Families Battle Insurers Over Eating Disorders

Families fight insurers over coverage for eating disorders.

ByABC News
June 5, 2008, 3:24 PM

June 10, 2008— -- Janell Smith struggled with an eating disorder for months. By the time she was hospitalized, in January 2003, the 26-year-old weighed 68 pounds and needed to be put on a feeding tube to save her life.

Less than a month later, according to a lawsuit filed by her parents, Brian Smith got call from his daughter's insurer saying she would be discharged in four days. Within days of her release, she committed suicide.

The lawsuit, which is scheduled to go to trial this month, alleges that their insurer decided to discharge Smith over her father's protests and without consulting with her doctors, who, despite her gradual weight gain, believed she was not healthy enough to be released.

The Smiths' case is one of several court fights around the country between insurance companies and families of those who suffer from eating disorders, who have lost loved ones or spent tens of thousands of dollars on treatment that, they claim, should have been covered by insurance.

Brian Smith found his daughter's body inside her apartment a week after she left the hosptial. She had overdosed on Tylenol, vodka, cocaine and other drugs. Smith said he found empty food wrappers around her. She died three days later.

"For them to say she's being discharged I was saying what do you mean? How can you do this?," he said. "With the proper length of stay and care she would still be here today. I think about her all the time. It's been five years, and it's still a huge loss."

According to the lawsuit, Janell Smith's counselor told her parents that their insurance company was "pulling the plug" on Janell's hospitalization. Her treating psychiatrist wrote in a discharge summary that releasing her from the hospital would increase her risk of relapse, according to court records.

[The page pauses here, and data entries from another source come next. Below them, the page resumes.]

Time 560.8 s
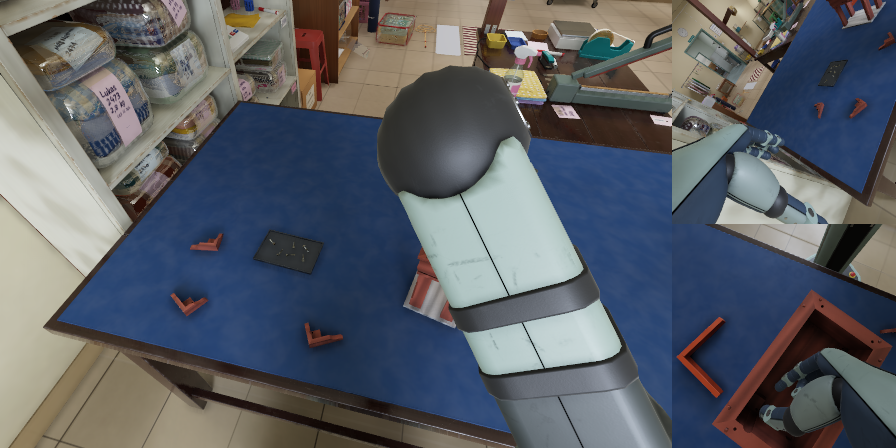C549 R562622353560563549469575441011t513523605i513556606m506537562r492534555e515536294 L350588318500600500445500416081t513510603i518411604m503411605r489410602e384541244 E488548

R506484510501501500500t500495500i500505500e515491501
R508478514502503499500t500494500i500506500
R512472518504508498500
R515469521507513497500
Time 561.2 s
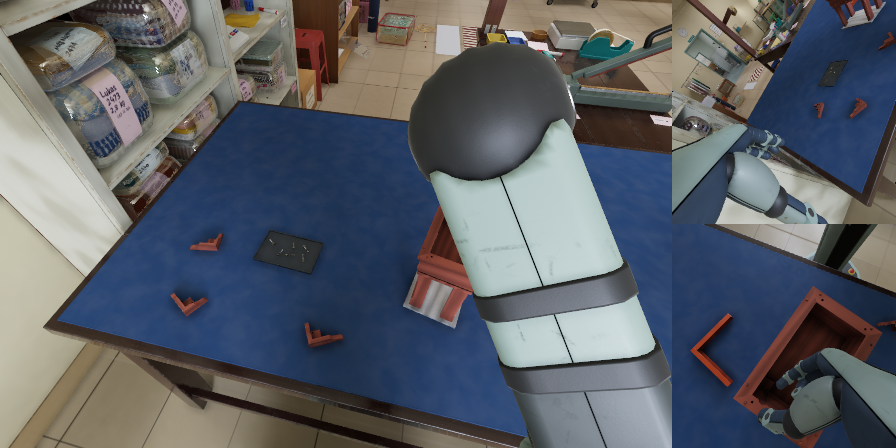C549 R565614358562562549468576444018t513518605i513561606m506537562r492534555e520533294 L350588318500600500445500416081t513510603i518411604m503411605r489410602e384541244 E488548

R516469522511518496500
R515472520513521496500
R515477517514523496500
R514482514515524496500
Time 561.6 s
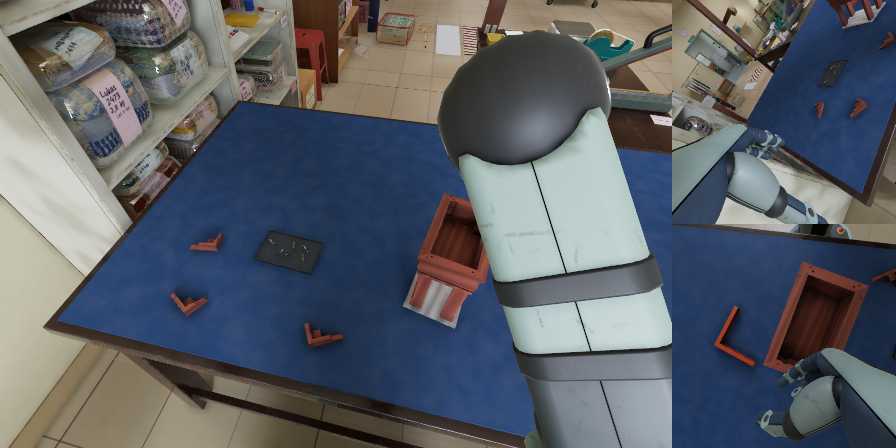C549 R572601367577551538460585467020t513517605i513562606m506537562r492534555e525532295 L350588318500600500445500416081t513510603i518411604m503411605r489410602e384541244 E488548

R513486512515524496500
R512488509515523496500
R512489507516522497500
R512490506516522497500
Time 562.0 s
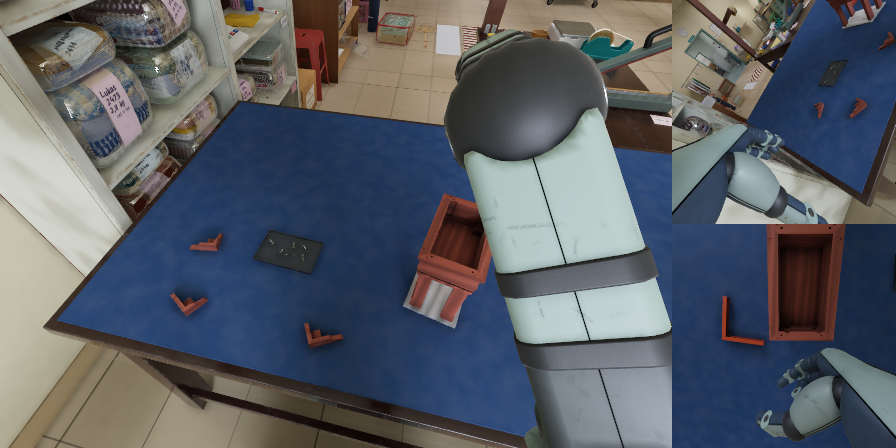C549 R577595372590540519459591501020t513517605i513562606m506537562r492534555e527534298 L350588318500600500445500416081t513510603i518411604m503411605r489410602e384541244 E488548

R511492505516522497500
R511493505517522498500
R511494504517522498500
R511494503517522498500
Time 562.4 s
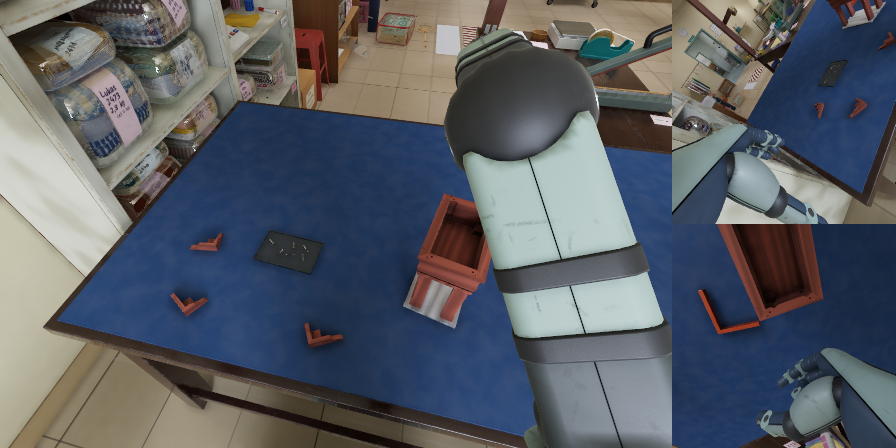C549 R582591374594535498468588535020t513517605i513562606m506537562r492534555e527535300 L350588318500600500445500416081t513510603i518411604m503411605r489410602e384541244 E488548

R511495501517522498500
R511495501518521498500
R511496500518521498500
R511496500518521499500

Their insurance company, Magellan, has argued that it never discharged Smith, but merely authorized another four days of hospitalization with the intention of reviewing her case again. It said Janell Smith discharged herself, that her doctors did not request extended hospitalization and there was no indication she was suicidal.

"This case has been portrayed as a denial of benefits, and that is simply not the case," said Erin Somers, a Magellan spokeswoman. "All the care that was requested by her providers was authorized by us. Additional care could have been authorized if it had been requested, but it wasn't."

An estimated 11 million people in the United States have eating disorders, the vast majority of them young females, but many insurance companies have been reluctant to cover the full extended cost of treatment, which can run more than $1,000 a day.

Though the Smiths' insurance policy covers the full cost of treatment for Janell's anorexia, in many states, insurance companies do not, instead only covering 30 or 60 days of hospital care. Only 13 states mandate coverage for at least some eating disorders, said Diane Robertson at the ECRI Institute, an independent nonprofit organization that tracks such legislation.

Those policies, advocates say, have left families with massive debt. "I see families go broke over this," said Lynn Grefe, CEO of the National Eating Disorder Association. "It's real discrimination as far as I'm concerned."

Dawn Beye said her daughter's struggle with anorexia cost her family more than $300,000 after their insurer refused to cover more than 30 days of hospital treatment a year.

Beye's daughter, now 18, spent more than a year of the last three in the hospital. The disorder has caused her daughter serious medical problems, she said, including a reduced heart rate and bone thinning.

"Financially, we were devastated," Beye said. "We lost everything that we worked for, for a college education. We had to tap into every resource that was available."

Beye's attorney said the insurer, Horizon Blue Cross Blue Shield of New Jersey, agreed to reimburse a "significant" amount of her out-of-pocket costs after she filed a class-action in New Jersey.

The suit claims insurance companies in New Jersey should treat eating disorders as biologically based illnesses, like schizophrenia, which would have entitled their daughter to greater coverage. Neither Beye nor her lawyer would disclose how much the company paid. Blue Cross said medical privacy laws prohibited it from commenting on the specifics of Beye's case.

"It's so difficult to see someone that you love struggle with this, and then have to fight with the insurance company to get them well," Beye said. "We're going to lose more and more people" to eating disorders.

Horizon Blue Cross Blue Shield of New Jersey has argued that there is no proof that eating disorders are caused by biological, rather than psychological and environmental factors.

In a statement, the company said it provided the Beye family "with all of the contracted benefits they are entitled to under their policies," adding, "historically, and in light of presently existing evidence-based medical research, eating disorders are not biologically based mental illnesses."

"Most people understand that health insurance companies cannot pay 100 percent of each and every desired medical treatment," the statement said. "In this case, the plaintiffs are seeking to extend the inpatient treatment benefits beyond what is allowed in their current policies."

The insurers' argument that eating disorders should not be characterized as biologically based mental illness has been disputed by some leading researchers. The director of the National Institute of Mental Health wrote in a 2006 letter that anorexia has "a biological core, with genetic components."